It is seen as a deficiency by some that a complainant is remediless under the UDRP for blatant bad faith use of a domain name registered in good faith. There have been a number of interpretative suggestions to rationalize a construction of the Policy to circumvent the paragraph 4(a)(ii) requirement for bad faith in the conjunctive. None of these constructions has gained any serious support. In RapidShare AG and Christian Schmid v. The holder of the domain name rapidshare.net, D2010-0598 (WIPO July 9, 2010) the 3-member Panel held that it “must apply the UDRP as it is, not as the Panel thinks it should be.”
The wistful coda to the sentence, “it should be” is an acknowledgment that the UDRP cannot reach as far as country code policies or of the Anticybersquatting Consumer Protection Act that require proof in the disjunctive. Bad faith use is a legal basis for forfeiture. “If, as the Panel suspects, the Respondent’s present use began only after the Complainant’s use became widely known, it could be inferred that this use has not been in connection with a bona fide offering of goods or services, but rather that it has been in bad faith to divert Internet users seeking the Complainant’s website.”
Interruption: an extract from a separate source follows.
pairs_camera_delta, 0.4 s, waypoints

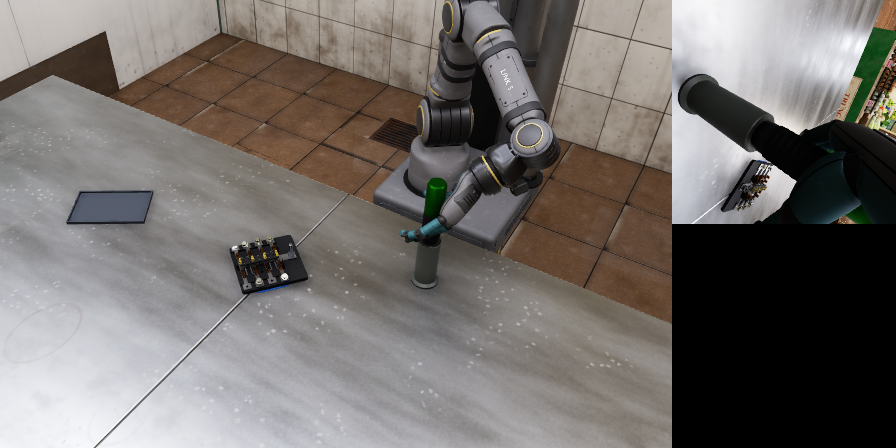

Under the UDRP the complainant succeeds only by showing bad faith in the conjunctive, “as cumulative conditions which must both be satisfied for a complaint to succeed.” The RapidShare Panel made it clear (whatever its preference for a different outcome) that is was following precedent. It adopted the reasoning of three recent cases that forcefully rejected a unitary construction of the Policy, Camon S.p.A. v. Intelli-Pet, LLC, D2009-1716 (WIPO March 12, 2010), Burn World-Wide, Ltd. d/b/a BGT Partners v. Banta Global Turnkey Ltd, D2010-0470 (WIPO May 19, 2010), and Editions Milan v. Secureplus, Inc., D2010-0606 (WIPO ). The Panel in Camon noted that
This Panel is concerned that if panelists develop their interpretation of the Policy as they go along to meet the needs of trade mark owners who are suffering at the hands of domain name registrants, a stage will be reached where they will be acting beyond their remit. At some stage the issue must be a matter for the legislators and not the panelists. The Panel is concerned that that stage is very close at hand.
A transferee, of course, is answerable for its own conduct, so that from bad faith use bad faith registration can be inferred. In RapidShare there is an apparent discrepancy raising “some doubt as to whether there may have been a transfer since the Domain Name was originally registered.” However, “the Complainants must prove their case, as the UDRP specifies in its paragraph 4(a). The Complainants have not asserted, let alone substantiated, that the Domain Name has been transferred in bad faith.” Had there been an intermediary transfer, the result would have been different, based on the theory that transfer=new registration.